Полине непосчастливилось стать яблоком раздора между Фельдманом и Пахомовым, но ее за это никто не судит и на ее судьбу исход процесса никак не повлияет. Равно как и ее показания или их умышленное искажение ничего не меняют. Даже если Ирина возненавидит девушку изо всех своих сил, то никак не сможет нагадить ей в рамках этого процесса.
Тут нет конфликта интересов.
Подумаешь, муж судьи знаком со свидетельницей! А как тогда отправлять правосудие в маленьких городах и сельской местности, где все друг с другом если не в родстве, то в свойстве?
Какой-то ехидный голосок со дна души нашептывал, что это демагогия, но Ирина укротила его, напомнив, что они и так работают на пределе и перераспределение нагрузки под таким надуманным предлогом ни к чему хорошему не приведет.
Не нашлось ни единого повода задержаться на работе, а домой ноги не несли, и Ольга заглянула в кафетерий при универсаме. Взяла молочный коктейль за одиннадцать копеек и встала возле окна за высоким круглым столиком. Вкус напомнил детство, но не так остро, как обычно. Странно, жизнь стала унылой и серой даже в воспоминаниях, будто кто-то стер невидимым ластиком все хорошее, что с нею было.
Раньше вспыхивали в памяти искорки счастья, а теперь будто никогда не происходило с нею ничего радостного. Она заставляла себя думать, восстанавливать хорошие моменты, но будто читала книгу о какой-то посторонней женщине.

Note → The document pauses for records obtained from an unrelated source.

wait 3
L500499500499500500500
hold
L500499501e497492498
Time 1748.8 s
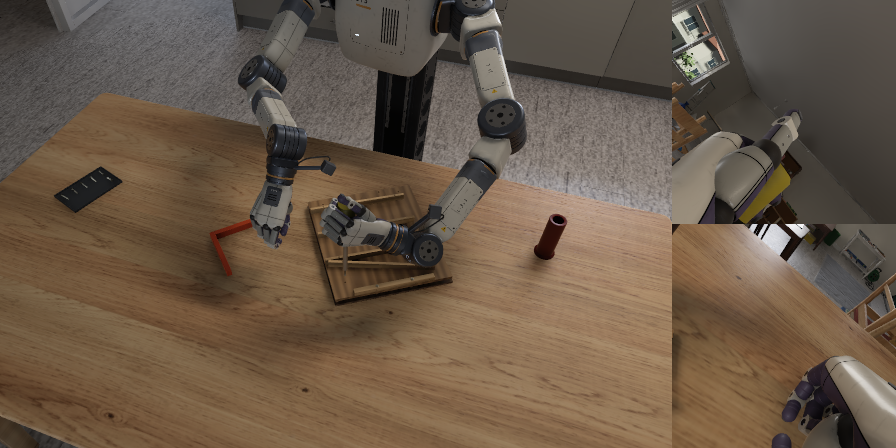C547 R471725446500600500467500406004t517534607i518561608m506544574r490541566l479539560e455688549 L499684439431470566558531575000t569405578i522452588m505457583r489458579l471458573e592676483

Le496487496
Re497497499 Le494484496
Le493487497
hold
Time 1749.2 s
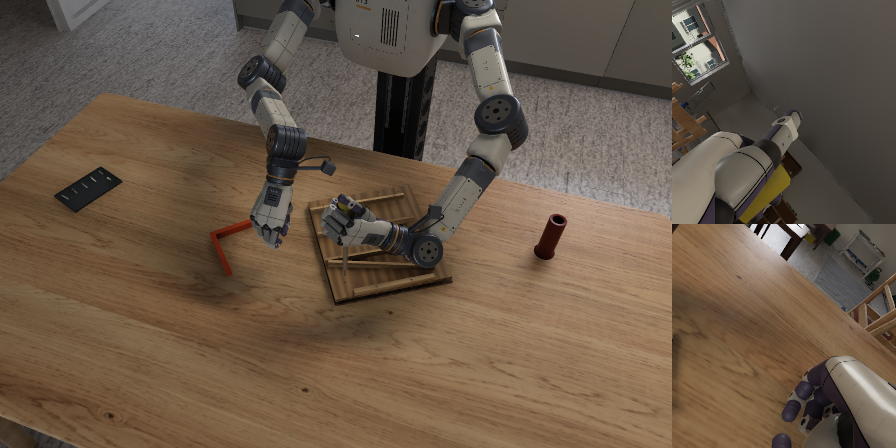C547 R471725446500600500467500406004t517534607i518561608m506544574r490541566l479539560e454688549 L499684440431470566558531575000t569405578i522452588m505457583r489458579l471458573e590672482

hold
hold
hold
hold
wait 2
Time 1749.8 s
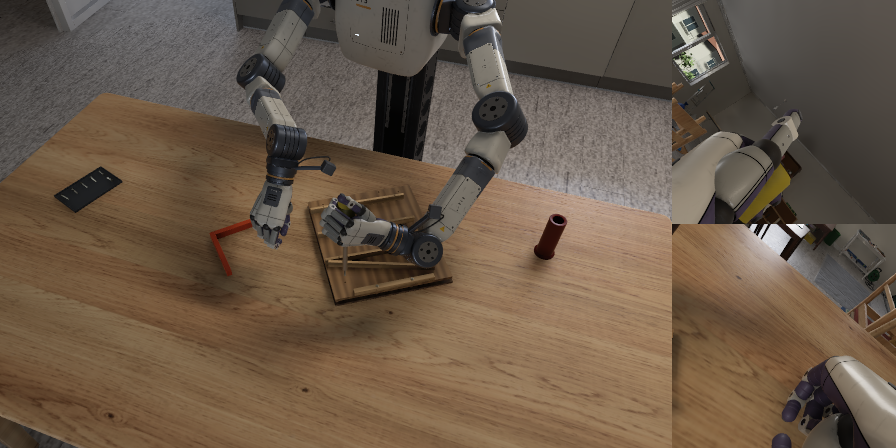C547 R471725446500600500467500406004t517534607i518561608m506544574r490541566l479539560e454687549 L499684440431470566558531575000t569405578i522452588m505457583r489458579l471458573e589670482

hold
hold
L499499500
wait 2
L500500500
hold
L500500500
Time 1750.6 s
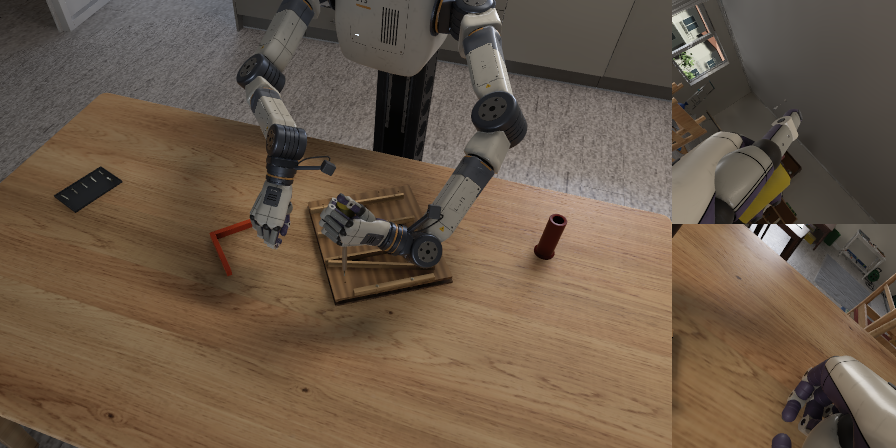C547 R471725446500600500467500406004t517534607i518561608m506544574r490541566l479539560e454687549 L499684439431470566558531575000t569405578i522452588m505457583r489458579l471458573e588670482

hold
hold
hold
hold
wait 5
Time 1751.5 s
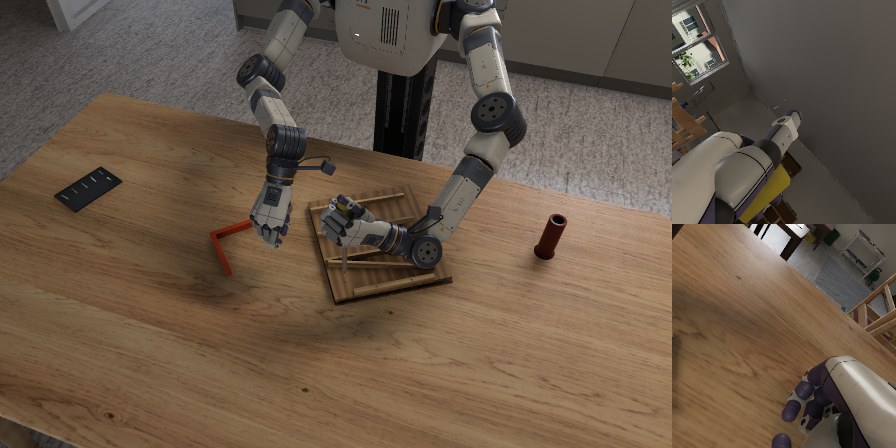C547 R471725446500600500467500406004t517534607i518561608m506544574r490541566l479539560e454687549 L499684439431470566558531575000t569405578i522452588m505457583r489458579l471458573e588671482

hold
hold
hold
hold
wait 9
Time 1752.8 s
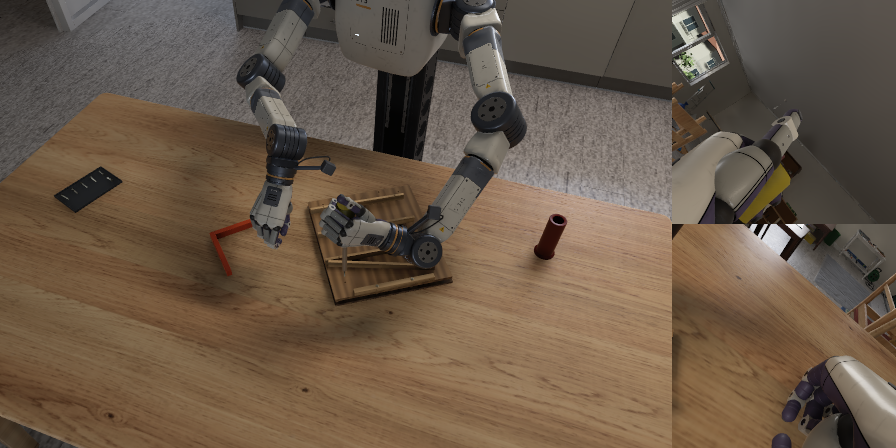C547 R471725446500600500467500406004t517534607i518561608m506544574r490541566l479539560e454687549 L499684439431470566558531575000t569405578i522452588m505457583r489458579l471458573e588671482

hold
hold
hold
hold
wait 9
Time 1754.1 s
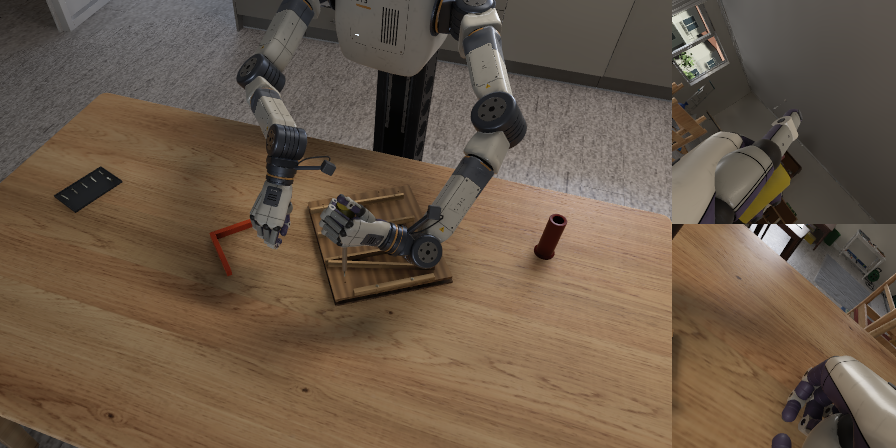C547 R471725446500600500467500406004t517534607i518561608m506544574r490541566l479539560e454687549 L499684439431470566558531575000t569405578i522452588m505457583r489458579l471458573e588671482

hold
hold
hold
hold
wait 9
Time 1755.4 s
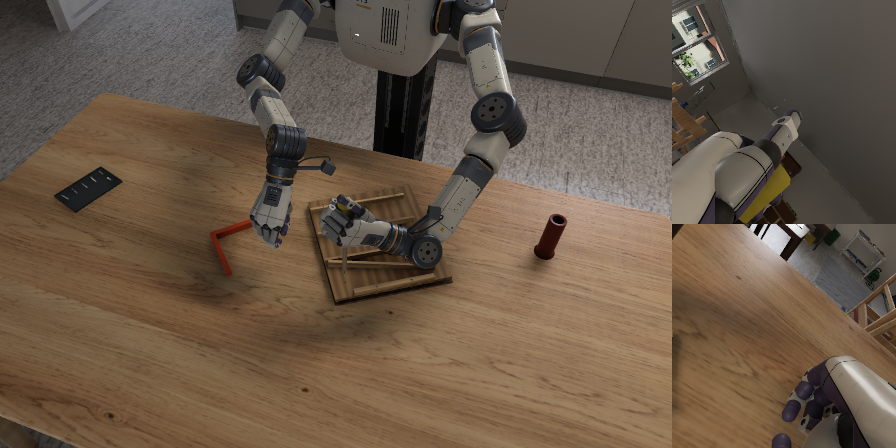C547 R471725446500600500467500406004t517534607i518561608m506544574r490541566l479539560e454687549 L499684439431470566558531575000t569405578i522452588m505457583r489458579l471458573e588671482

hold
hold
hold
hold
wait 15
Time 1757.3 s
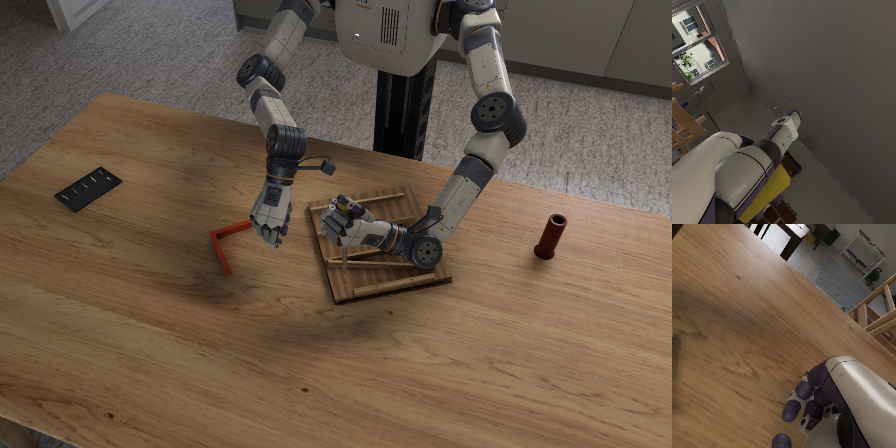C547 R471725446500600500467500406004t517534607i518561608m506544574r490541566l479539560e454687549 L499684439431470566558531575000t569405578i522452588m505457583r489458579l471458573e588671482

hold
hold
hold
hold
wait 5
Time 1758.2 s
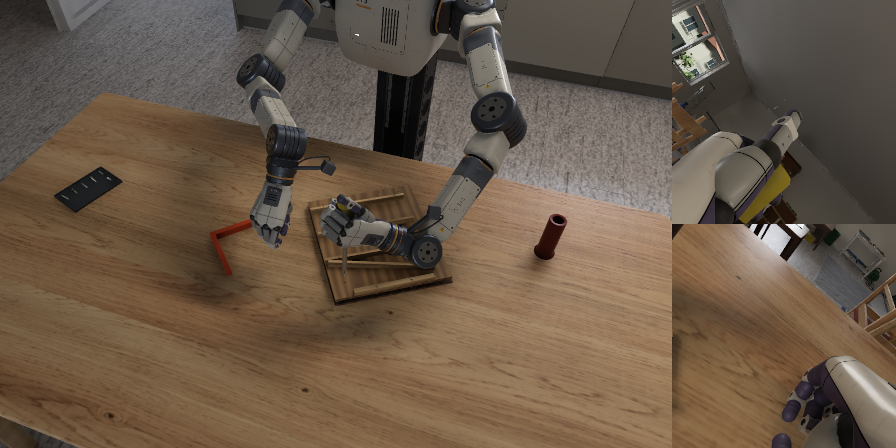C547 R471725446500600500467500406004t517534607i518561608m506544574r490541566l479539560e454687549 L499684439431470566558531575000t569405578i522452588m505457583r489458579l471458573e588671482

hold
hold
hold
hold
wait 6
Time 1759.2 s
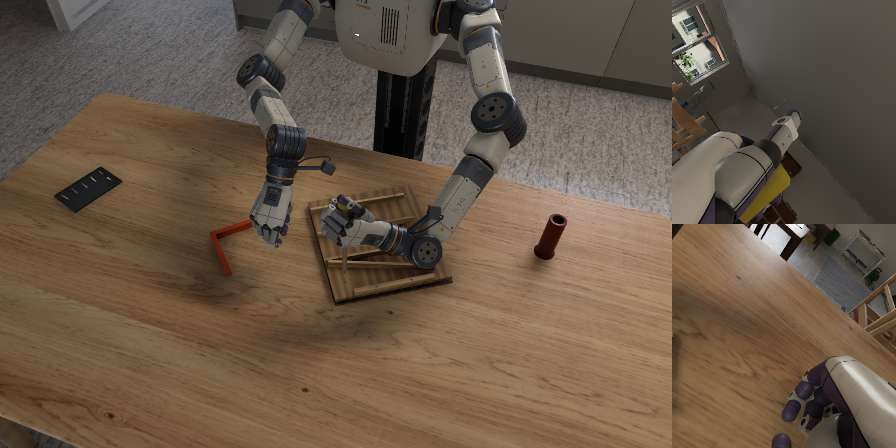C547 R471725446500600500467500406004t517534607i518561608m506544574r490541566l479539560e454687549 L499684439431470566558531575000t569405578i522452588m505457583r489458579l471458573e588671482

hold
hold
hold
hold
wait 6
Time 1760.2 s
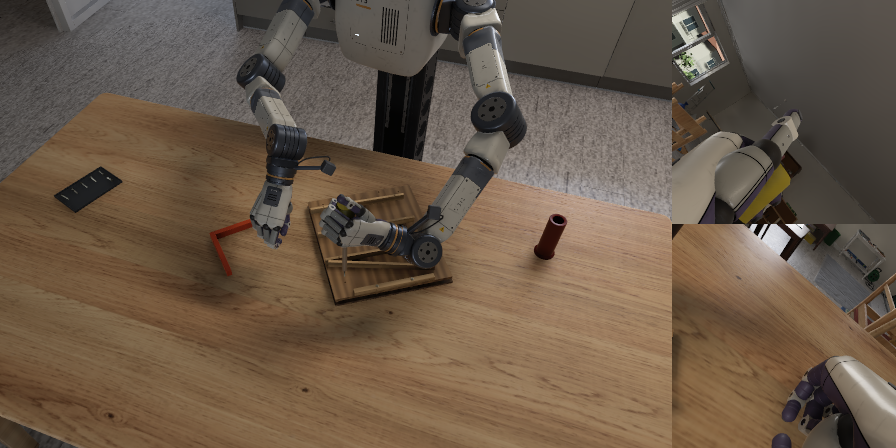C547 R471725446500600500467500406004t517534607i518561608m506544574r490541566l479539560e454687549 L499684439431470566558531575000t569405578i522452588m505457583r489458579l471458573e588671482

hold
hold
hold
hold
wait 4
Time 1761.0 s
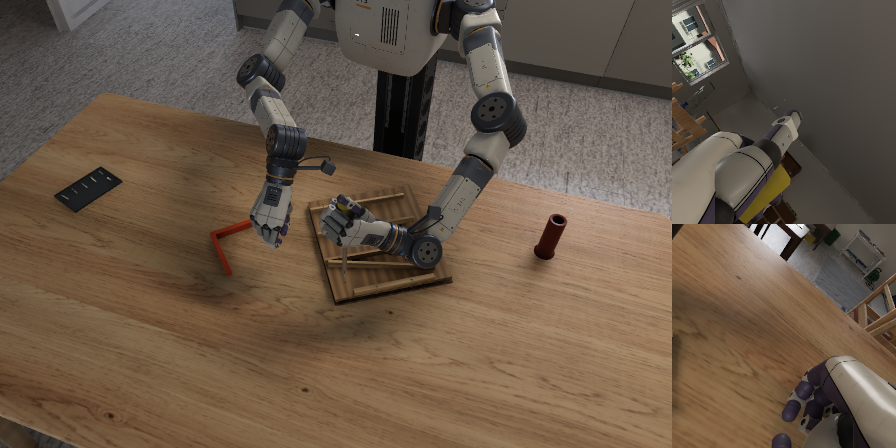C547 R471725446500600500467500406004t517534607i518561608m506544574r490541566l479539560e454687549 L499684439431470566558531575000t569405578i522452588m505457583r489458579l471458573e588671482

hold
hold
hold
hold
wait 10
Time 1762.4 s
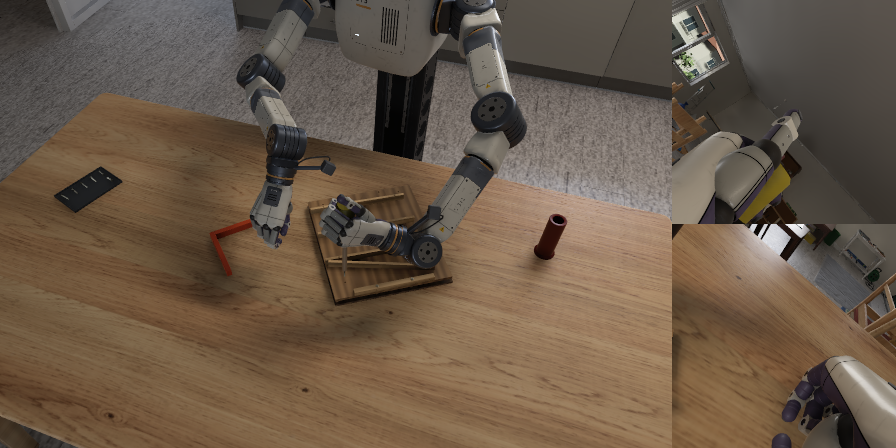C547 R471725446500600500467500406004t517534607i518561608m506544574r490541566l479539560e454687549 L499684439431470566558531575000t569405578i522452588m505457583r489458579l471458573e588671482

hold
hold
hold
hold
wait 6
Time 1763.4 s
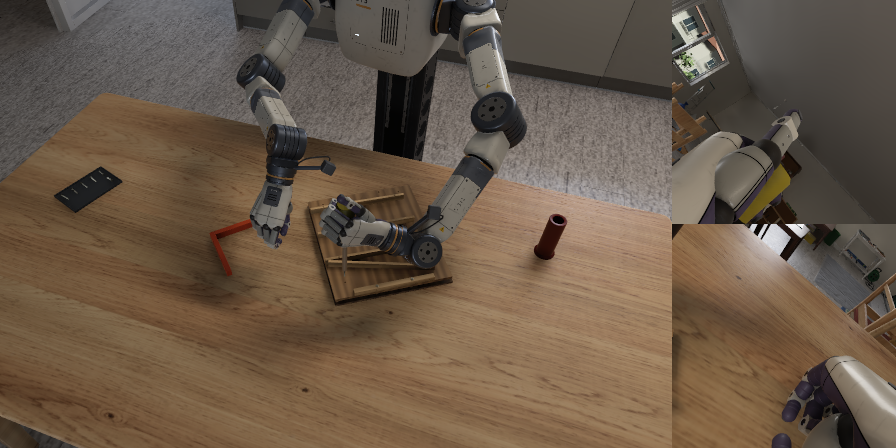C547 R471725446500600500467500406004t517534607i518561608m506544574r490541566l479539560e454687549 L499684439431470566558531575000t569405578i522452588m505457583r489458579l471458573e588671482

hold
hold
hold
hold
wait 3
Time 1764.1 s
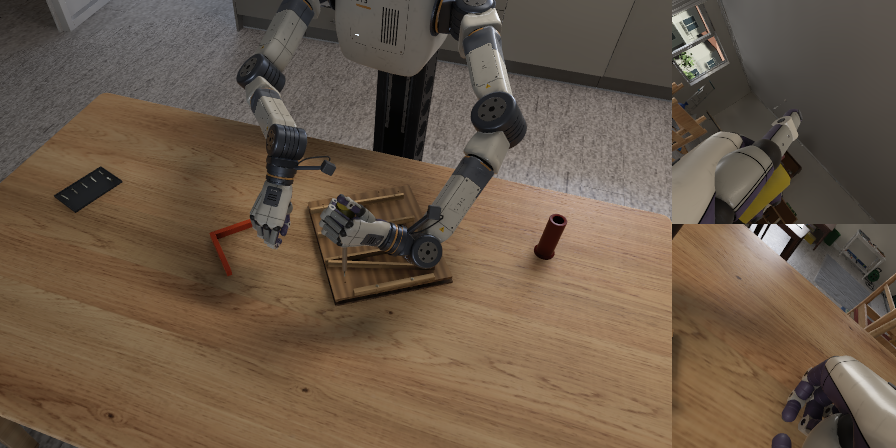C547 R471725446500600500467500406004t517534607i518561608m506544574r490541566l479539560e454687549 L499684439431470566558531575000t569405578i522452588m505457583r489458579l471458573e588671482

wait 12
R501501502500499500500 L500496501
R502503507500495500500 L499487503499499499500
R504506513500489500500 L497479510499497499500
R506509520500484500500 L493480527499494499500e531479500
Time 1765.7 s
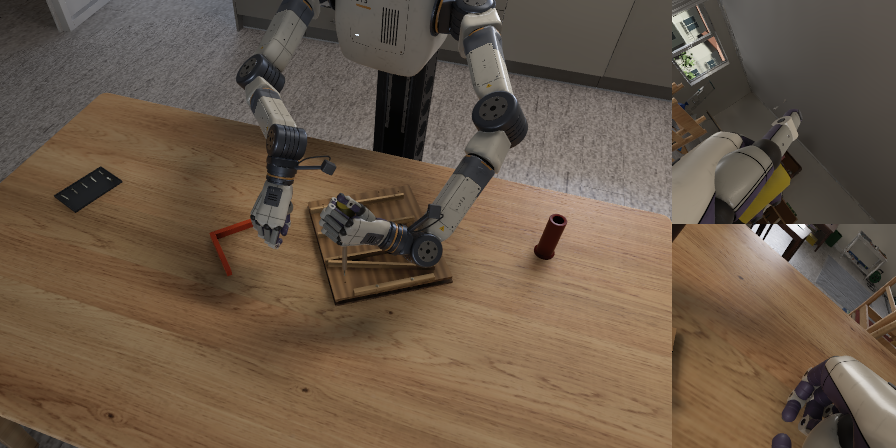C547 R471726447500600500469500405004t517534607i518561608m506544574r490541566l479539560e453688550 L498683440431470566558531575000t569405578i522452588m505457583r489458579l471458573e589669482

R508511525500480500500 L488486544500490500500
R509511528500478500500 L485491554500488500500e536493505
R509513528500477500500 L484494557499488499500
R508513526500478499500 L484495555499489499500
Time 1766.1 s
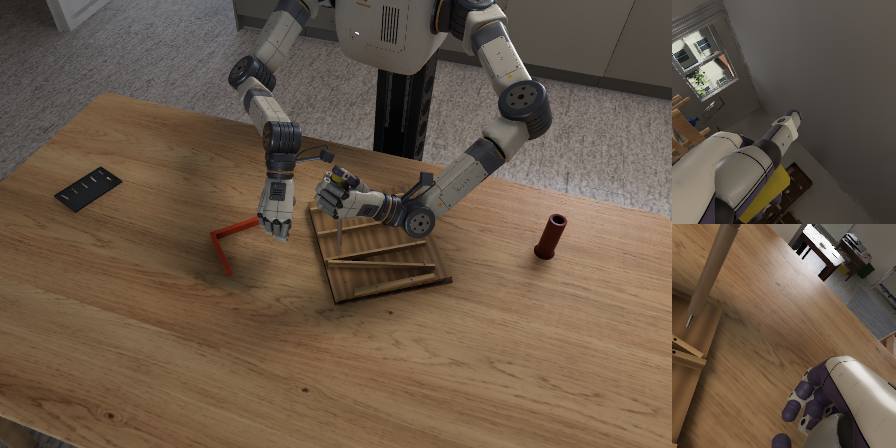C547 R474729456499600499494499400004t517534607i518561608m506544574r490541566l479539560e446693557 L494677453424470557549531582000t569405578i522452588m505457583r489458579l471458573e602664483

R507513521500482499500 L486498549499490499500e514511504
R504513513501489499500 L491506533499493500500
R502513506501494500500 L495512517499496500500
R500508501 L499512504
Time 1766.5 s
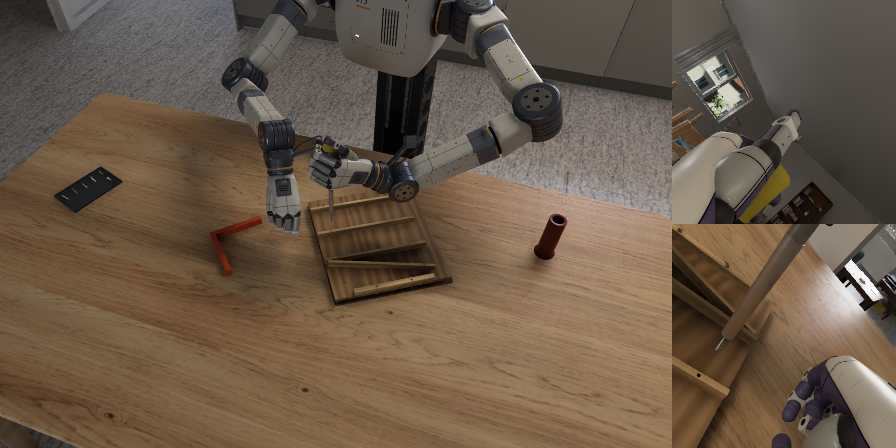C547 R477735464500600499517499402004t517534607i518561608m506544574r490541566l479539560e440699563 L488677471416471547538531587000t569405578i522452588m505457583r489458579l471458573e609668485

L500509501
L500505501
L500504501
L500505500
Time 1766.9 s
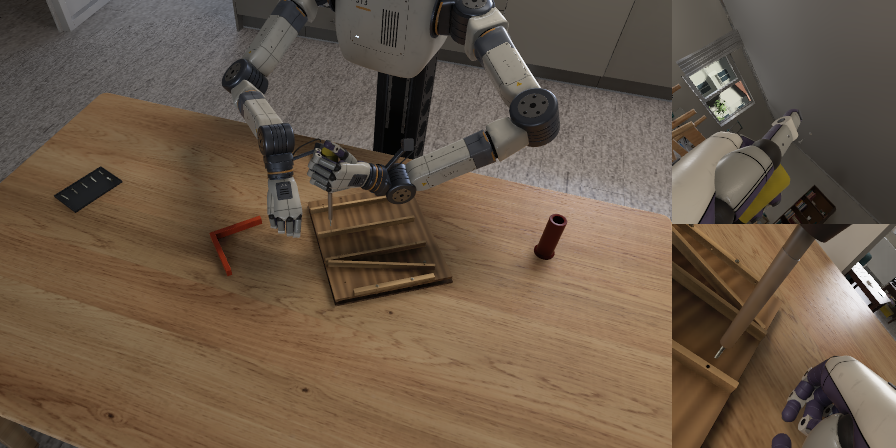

Жизнь воспринималась как в кривом зеркале. Мамина строгость виделась самодурством вздорной старухи, забота мужа казалась угодливостью, а его внешность, всегда нравившаяся ей, сделалась физически неприятна.
Когда-то, еще до замужества, мама сказала, что у него пустое лицо и безвольный подбородок. Ольга тогда обиделась, решила, что мама просто хочет расстроить ее брак, а теперь видела, что она права.
Вообще мама – женщина суровая, но оказывается права гораздо чаще, чем надо для счастья. Посоветоваться бы с нею, но это исключено. Получишь только хорошую взбучку, а рецепт у мамы один на все случаи жизни: держать себя в руках и не раскисать.
Ольга сделала еще маленький глоток, стараясь не столько растянуть удовольствие, сколько иметь повод подольше задержаться в этом неуютном месте. На нее поглядывали удивленно: молодая женщина, должна бежать к домашнему очагу, а не торчать в заведении для студентов и школьников. Впрочем, плевать.
Дома муж, он-то никогда не задерживается, в шесть уже дома, встретит ее ласково, поохает, что она совсем себя не щадит, обнимет мягкими руками, посмотрит заискивающе, в каком она настроении… Бррр! Потом начнет рассказывать, какие свиньи окружают его на работе, а ей придется слушать да кивать.
«Наверное, это просто стадия такая, – уговаривала себя Ольга, – все говорят, что на определенном этапе брака наступает отторжение, когда ты видишь только недостатки своего спутника жизни, да еще и в преувеличенном масштабе. Невозможно постоянно пребывать в любовной эйфории, рано или поздно розовые очки падают, и нужно учиться жить с человеком, а не со своим представлением о нем. Так случилось, что тот случай на берегу немножко ускорил у меня эту стадию, сорвал с носа очки прежде, чем они упали сами, вот и все. Надо это пережить, перетерпеть, как грипп. Мама рано овдовела, поэтому по ее примеру трудно судить, но все известные мне супружеские пары с большим стажем прошли трудный путь, а не бежали вприпрыжку, взявшись за руки по усыпанной цветами дорожке. Надо быть зрелой личностью и принимать жизнь как она есть».